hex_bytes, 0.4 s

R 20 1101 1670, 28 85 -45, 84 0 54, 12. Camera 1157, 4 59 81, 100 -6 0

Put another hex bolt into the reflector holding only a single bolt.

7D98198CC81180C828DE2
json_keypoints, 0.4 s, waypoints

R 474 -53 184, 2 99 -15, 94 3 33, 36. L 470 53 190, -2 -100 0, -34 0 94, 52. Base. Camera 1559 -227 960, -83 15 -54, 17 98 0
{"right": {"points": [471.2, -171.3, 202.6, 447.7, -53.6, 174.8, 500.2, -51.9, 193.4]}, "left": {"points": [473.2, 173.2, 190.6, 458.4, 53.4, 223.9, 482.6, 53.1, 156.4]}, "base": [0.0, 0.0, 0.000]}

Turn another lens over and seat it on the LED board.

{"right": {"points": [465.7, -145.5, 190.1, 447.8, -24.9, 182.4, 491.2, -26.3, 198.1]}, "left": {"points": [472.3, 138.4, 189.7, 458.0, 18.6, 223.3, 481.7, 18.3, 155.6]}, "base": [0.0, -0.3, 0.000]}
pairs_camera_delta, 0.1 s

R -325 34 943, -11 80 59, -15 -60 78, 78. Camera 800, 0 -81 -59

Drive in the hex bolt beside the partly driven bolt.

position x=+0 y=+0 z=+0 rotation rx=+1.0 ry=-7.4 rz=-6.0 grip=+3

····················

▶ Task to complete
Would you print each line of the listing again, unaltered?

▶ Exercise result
hex_bytes, 0.4 s

R 20 1101 1670, 28 85 -45, 84 0 54, 12. Camera 1157, 4 59 81, 100 -6 0

Put another hex bolt into the reflector holding only a single bolt.

7D98198CC81180C828DE2
json_keypoints, 0.4 s, waypoints

R 474 -53 184, 2 99 -15, 94 3 33, 36. L 470 53 190, -2 -100 0, -34 0 94, 52. Base. Camera 1559 -227 960, -83 15 -54, 17 98 0
{"right": {"points": [471.2, -171.3, 202.6, 447.7, -53.6, 174.8, 500.2, -51.9, 193.4]}, "left": {"points": [473.2, 173.2, 190.6, 458.4, 53.4, 223.9, 482.6, 53.1, 156.4]}, "base": [0.0, 0.0, 0.000]}

Turn another lens over and seat it on the LED board.

{"right": {"points": [465.7, -145.5, 190.1, 447.8, -24.9, 182.4, 491.2, -26.3, 198.1]}, "left": {"points": [472.3, 138.4, 189.7, 458.0, 18.6, 223.3, 481.7, 18.3, 155.6]}, "base": [0.0, -0.3, 0.000]}
pairs_camera_delta, 0.1 s

R -325 34 943, -11 80 59, -15 -60 78, 78. Camera 800, 0 -81 -59

Drive in the hex bolt beside the partly driven bolt.

position x=+0 y=+0 z=+0 rotation rx=+1.0 ry=-7.4 rz=-6.0 grip=+3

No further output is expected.